5. A shutter according to claim 4, wherein said extrusion is made of metal and has an exterior wall that closes the opening to the cavity and thus defines the edge surface of the casing that faces the louvers, side walls extending rearwardly from the exterior wall along each edge thereof that engage the inner surface of the sides of said casing.

6. A shutter according to claim 5, wherein the side walls of said extrusion include, successively, an outermost side wall portion that engages the inner surface of the sides of the casing, an inset medial side wall portion, and a rearmost side wall portion that also engages the inner surface of the sides of the casing, the outermost and rearmost side wall portions forming a friction fit with the sides of the casing to retain the extrusion in position within the cavity.

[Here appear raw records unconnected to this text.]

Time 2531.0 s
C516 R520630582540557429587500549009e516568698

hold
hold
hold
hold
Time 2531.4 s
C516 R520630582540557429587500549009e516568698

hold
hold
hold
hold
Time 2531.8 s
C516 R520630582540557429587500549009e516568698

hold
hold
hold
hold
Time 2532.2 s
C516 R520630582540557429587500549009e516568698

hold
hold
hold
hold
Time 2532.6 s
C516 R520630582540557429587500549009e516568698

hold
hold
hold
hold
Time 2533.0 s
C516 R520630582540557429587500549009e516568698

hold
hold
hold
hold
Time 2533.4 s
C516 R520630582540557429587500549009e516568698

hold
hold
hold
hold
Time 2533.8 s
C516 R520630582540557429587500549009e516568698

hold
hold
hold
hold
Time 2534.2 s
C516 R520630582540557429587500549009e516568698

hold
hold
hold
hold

7. A shutter according to claim 6, wherein said extrusion further includes a medial web portion that interconnects the two opposed rearmost side wall portions.

8. A shutter according to claim 7 wherein the spindles in said first frame member project through a series of holes formed in the exterior wall of the extrusions and through a corresponding series of holes formed in said medial web portion and arranged in coaxial alignment with the holes in said exterior wall.

9. A shutter according to claim 1, wherein the spindles in said first frame member are active spindles and the spindles in said second frame member are freely rotatable passive spindles.

10. A shutter according to claim 1, wherein the toothed rack has a generally L-shaped cross-section, and the teeth are formed on one of the legs of the L-shaped cross section.

11. A shutter according to claim 1, including a keyway formed in each louver at the end thereof facing said first frame member, and a corresponding key provided on the end of each spindle in said first frame member and extending into the keyway in the louver.

12. A shutter according to claim 1, wherein the shaft portion of said spindle includes noncircular key portion, and wherein said pinion gear is a separate piece positioned on said shaft portion of said spindle and engages said noncircular key portion so that the pinion gear will rotate with said spindle.

13. A shutter according to claim 12, wherein the shaft portion of said spindle has a snap fitting formed at an end of the shaft portion, and including a snap-fit cap positioned on the snap fitting and serving to retain the spindle in assembled relationship.

14. A controller for controlling the opening and closing of louvers of a shutter, the controller comprising:

a longitudinally extending extrusion having an exterior wall, side walls extending rearwardly from the exterior wall along each edge thereof, said side walls including, successively, an outermost side wall portion, a rearmost side wall portion, and inset medial side wall portion between said outermost and rearmost side wall portions, a medial web portion that interconnects the two opposed rearmost side wall portions, a longitudinally spaced series of spindles projecting through a series of holes formed in the exterior wall of the extrusions and through a corresponding series of holes formed in said medial web portion and arranged in coaxial alignment with the holes in said exterior wall, a pinion gear associated with each spindle, and a longitudinally extending toothed rack having teeth meshed with the pinion gears.

15. A controller according to claim 14, including a first toothed rack that is positioned between one of the sidewalls and the pinion gears and a second toothed rack positioned between the pinion gear and a second one of the sidewalls.

16. A controller according to claim 15, wherein each toothed rack has a generally L-shaped cross-section, and the teeth are formed on one of the legs of the L-shaped cross section.

17. A controller according to claim 14, wherein each spindle has a shaft portion that includes a noncircular key portion, and wherein said pinion gear is a separate piece positioned on said shaft portion of said spindle and engages said noncircular key portion so that the pinion gear will rotate with said spindle.

18. A controller according to claim 14, including a key formed at an end of each spindle and adapted to extend into a corresponding keyway formed in a louver.